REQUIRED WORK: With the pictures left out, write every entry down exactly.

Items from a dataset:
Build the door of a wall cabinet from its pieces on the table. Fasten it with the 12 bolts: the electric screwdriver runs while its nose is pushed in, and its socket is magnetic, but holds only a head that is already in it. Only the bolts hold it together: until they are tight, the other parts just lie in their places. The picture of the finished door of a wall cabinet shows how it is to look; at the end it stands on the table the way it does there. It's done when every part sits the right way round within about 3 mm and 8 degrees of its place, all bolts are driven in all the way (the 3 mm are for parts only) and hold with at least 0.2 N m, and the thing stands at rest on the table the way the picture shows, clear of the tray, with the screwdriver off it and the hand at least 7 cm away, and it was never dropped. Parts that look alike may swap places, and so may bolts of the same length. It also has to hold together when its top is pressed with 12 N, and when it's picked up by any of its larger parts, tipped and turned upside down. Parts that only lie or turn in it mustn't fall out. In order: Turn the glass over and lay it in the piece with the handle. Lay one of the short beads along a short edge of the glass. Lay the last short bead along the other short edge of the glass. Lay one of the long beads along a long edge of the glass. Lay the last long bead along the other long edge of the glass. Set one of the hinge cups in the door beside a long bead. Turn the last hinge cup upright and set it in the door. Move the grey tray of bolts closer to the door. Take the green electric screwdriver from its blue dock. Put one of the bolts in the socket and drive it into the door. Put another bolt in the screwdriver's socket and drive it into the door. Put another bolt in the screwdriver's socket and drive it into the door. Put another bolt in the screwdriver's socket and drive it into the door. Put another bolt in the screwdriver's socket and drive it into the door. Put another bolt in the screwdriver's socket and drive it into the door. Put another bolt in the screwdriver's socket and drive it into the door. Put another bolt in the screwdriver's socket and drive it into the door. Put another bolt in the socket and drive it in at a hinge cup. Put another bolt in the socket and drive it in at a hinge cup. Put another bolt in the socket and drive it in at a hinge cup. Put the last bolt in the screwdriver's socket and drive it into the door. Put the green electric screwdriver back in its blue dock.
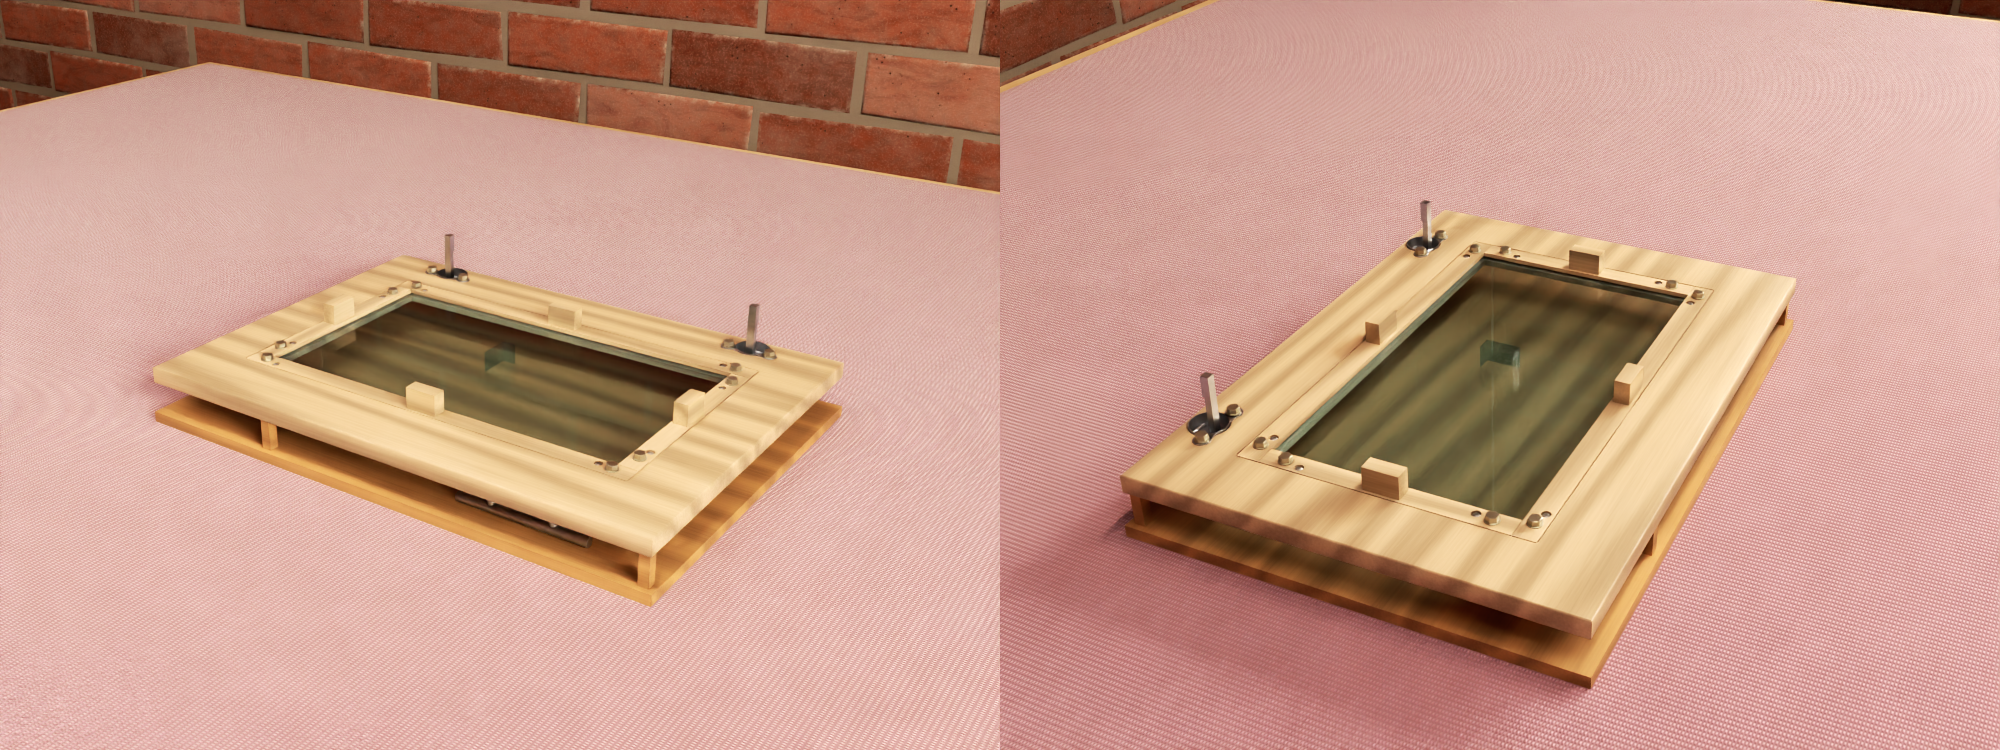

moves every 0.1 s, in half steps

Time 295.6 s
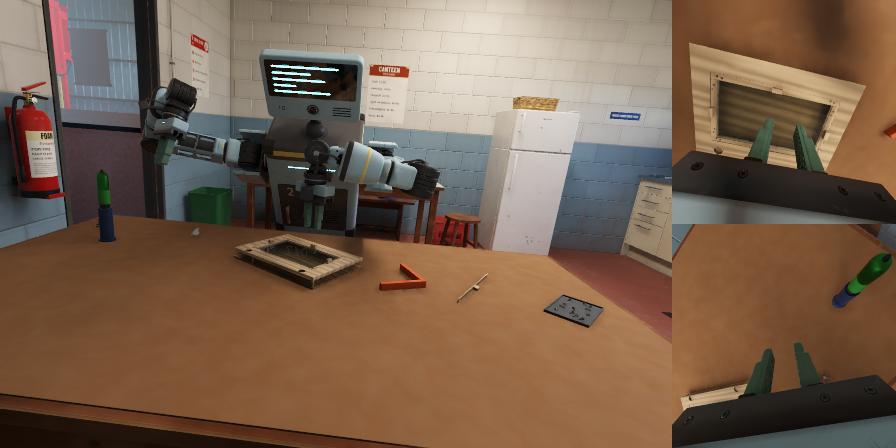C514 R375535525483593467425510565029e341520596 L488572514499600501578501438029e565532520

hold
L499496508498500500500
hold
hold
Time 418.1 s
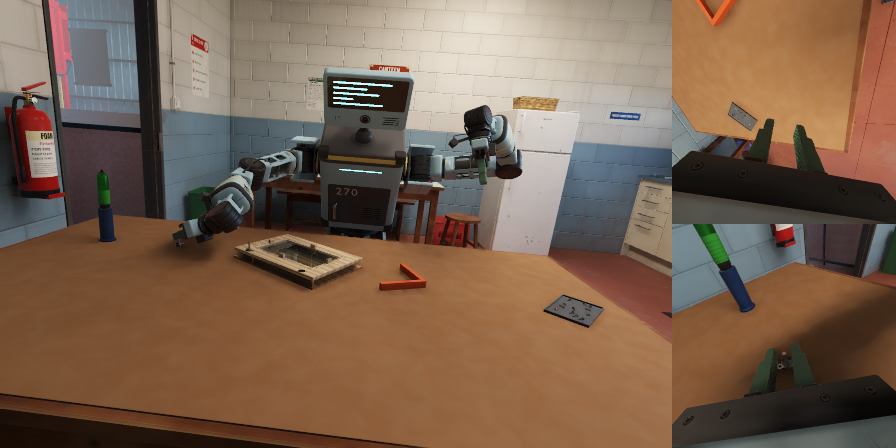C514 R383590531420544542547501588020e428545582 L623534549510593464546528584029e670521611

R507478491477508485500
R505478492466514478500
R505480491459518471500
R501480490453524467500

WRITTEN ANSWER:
Build the door of a wall cabinet from its pieces on the table. Fasten it with the 12 bolts: the electric screwdriver runs while its nose is pushed in, and its socket is magnetic, but holds only a head that is already in it. Only the bolts hold it together: until they are tight, the other parts just lie in their places. The picture of the finished door of a wall cabinet shows how it is to look; at the end it stands on the table the way it does there. It's done when every part sits the right way round within about 3 mm and 8 degrees of its place, all bolts are driven in all the way (the 3 mm are for parts only) and hold with at least 0.2 N m, and the thing stands at rest on the table the way the picture shows, clear of the tray, with the screwdriver off it and the hand at least 7 cm away, and it was never dropped. Parts that look alike may swap places, and so may bolts of the same length. It also has to hold together when its top is pressed with 12 N, and when it's picked up by any of its larger parts, tipped and turned upside down. Parts that only lie or turn in it mustn't fall out. In order: Turn the glass over and lay it in the piece with the handle. Lay one of the short beads along a short edge of the glass. Lay the last short bead along the other short edge of the glass. Lay one of the long beads along a long edge of the glass. Lay the last long bead along the other long edge of the glass. Set one of the hinge cups in the door beside a long bead. Turn the last hinge cup upright and set it in the door. Move the grey tray of bolts closer to the door. Take the green electric screwdriver from its blue dock. Put one of the bolts in the socket and drive it into the door. Put another bolt in the screwdriver's socket and drive it into the door. Put another bolt in the screwdriver's socket and drive it into the door. Put another bolt in the screwdriver's socket and drive it into the door. Put another bolt in the screwdriver's socket and drive it into the door. Put another bolt in the screwdriver's socket and drive it into the door. Put another bolt in the screwdriver's socket and drive it into the door. Put another bolt in the screwdriver's socket and drive it into the door. Put another bolt in the socket and drive it in at a hinge cup. Put another bolt in the socket and drive it in at a hinge cup. Put another bolt in the socket and drive it in at a hinge cup. Put the last bolt in the screwdriver's socket and drive it into the door. Put the green electric screwdriver back in its blue dock.

moves every 0.1 s, in half steps

Time 295.6 s
C514 R375535525483593467425510565029e341520596 L488572514499600501578501438029e565532520

hold
L499496508498500500500
hold
hold
Time 418.1 s
C514 R383590531420544542547501588020e428545582 L623534549510593464546528584029e670521611

R507478491477508485500
R505478492466514478500
R505480491459518471500
R501480490453524467500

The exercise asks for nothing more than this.